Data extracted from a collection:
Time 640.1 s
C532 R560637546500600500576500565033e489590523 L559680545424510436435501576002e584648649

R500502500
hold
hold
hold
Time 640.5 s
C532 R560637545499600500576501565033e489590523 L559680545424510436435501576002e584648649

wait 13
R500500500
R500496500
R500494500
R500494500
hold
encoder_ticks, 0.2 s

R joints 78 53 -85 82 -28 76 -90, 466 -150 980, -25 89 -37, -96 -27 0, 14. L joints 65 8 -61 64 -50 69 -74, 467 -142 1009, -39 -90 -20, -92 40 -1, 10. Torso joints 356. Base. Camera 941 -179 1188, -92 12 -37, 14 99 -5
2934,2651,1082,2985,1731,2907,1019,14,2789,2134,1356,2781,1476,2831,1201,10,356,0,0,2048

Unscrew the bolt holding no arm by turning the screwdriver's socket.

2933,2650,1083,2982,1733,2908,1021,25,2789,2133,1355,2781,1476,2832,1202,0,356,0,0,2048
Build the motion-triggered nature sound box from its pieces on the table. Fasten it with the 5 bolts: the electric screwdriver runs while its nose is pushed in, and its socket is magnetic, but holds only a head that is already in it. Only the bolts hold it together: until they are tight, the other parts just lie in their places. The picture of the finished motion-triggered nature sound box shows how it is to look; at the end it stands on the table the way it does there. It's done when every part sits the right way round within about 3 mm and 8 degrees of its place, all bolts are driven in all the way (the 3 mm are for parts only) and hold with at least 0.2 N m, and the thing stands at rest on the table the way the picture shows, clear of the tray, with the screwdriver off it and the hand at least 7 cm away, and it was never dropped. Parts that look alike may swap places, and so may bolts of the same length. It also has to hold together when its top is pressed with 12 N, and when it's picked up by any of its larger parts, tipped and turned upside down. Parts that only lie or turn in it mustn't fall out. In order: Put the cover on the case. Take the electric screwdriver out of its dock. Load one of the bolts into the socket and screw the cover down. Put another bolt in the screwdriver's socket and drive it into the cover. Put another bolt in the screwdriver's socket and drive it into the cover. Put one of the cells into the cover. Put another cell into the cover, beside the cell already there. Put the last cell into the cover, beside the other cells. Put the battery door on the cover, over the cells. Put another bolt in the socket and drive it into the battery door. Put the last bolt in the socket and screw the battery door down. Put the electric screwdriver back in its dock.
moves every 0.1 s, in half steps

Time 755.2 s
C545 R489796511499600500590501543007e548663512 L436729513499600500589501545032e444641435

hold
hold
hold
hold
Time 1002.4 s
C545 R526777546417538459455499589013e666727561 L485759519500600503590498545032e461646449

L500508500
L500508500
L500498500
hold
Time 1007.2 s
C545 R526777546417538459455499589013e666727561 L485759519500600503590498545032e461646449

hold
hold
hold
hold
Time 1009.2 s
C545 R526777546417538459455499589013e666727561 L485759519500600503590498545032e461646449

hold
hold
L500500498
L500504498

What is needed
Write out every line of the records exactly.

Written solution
Time 640.1 s
C532 R560637546500600500576500565033e489590523 L559680545424510436435501576002e584648649

R500502500
hold
hold
hold
Time 640.5 s
C532 R560637545499600500576501565033e489590523 L559680545424510436435501576002e584648649

wait 13
R500500500
R500496500
R500494500
R500494500
hold
encoder_ticks, 0.2 s

R joints 78 53 -85 82 -28 76 -90, 466 -150 980, -25 89 -37, -96 -27 0, 14. L joints 65 8 -61 64 -50 69 -74, 467 -142 1009, -39 -90 -20, -92 40 -1, 10. Torso joints 356. Base. Camera 941 -179 1188, -92 12 -37, 14 99 -5
2934,2651,1082,2985,1731,2907,1019,14,2789,2134,1356,2781,1476,2831,1201,10,356,0,0,2048

Unscrew the bolt holding no arm by turning the screwdriver's socket.

2933,2650,1083,2982,1733,2908,1021,25,2789,2133,1355,2781,1476,2832,1202,0,356,0,0,2048
Build the motion-triggered nature sound box from its pieces on the table. Fasten it with the 5 bolts: the electric screwdriver runs while its nose is pushed in, and its socket is magnetic, but holds only a head that is already in it. Only the bolts hold it together: until they are tight, the other parts just lie in their places. The picture of the finished motion-triggered nature sound box shows how it is to look; at the end it stands on the table the way it does there. It's done when every part sits the right way round within about 3 mm and 8 degrees of its place, all bolts are driven in all the way (the 3 mm are for parts only) and hold with at least 0.2 N m, and the thing stands at rest on the table the way the picture shows, clear of the tray, with the screwdriver off it and the hand at least 7 cm away, and it was never dropped. Parts that look alike may swap places, and so may bolts of the same length. It also has to hold together when its top is pressed with 12 N, and when it's picked up by any of its larger parts, tipped and turned upside down. Parts that only lie or turn in it mustn't fall out. In order: Put the cover on the case. Take the electric screwdriver out of its dock. Load one of the bolts into the socket and screw the cover down. Put another bolt in the screwdriver's socket and drive it into the cover. Put another bolt in the screwdriver's socket and drive it into the cover. Put one of the cells into the cover. Put another cell into the cover, beside the cell already there. Put the last cell into the cover, beside the other cells. Put the battery door on the cover, over the cells. Put another bolt in the socket and drive it into the battery door. Put the last bolt in the socket and screw the battery door down. Put the electric screwdriver back in its dock.
moves every 0.1 s, in half steps

Time 755.2 s
C545 R489796511499600500590501543007e548663512 L436729513499600500589501545032e444641435

hold
hold
hold
hold
Time 1002.4 s
C545 R526777546417538459455499589013e666727561 L485759519500600503590498545032e461646449

L500508500
L500508500
L500498500
hold
Time 1007.2 s
C545 R526777546417538459455499589013e666727561 L485759519500600503590498545032e461646449

hold
hold
hold
hold
Time 1009.2 s
C545 R526777546417538459455499589013e666727561 L485759519500600503590498545032e461646449

hold
hold
L500500498
L500504498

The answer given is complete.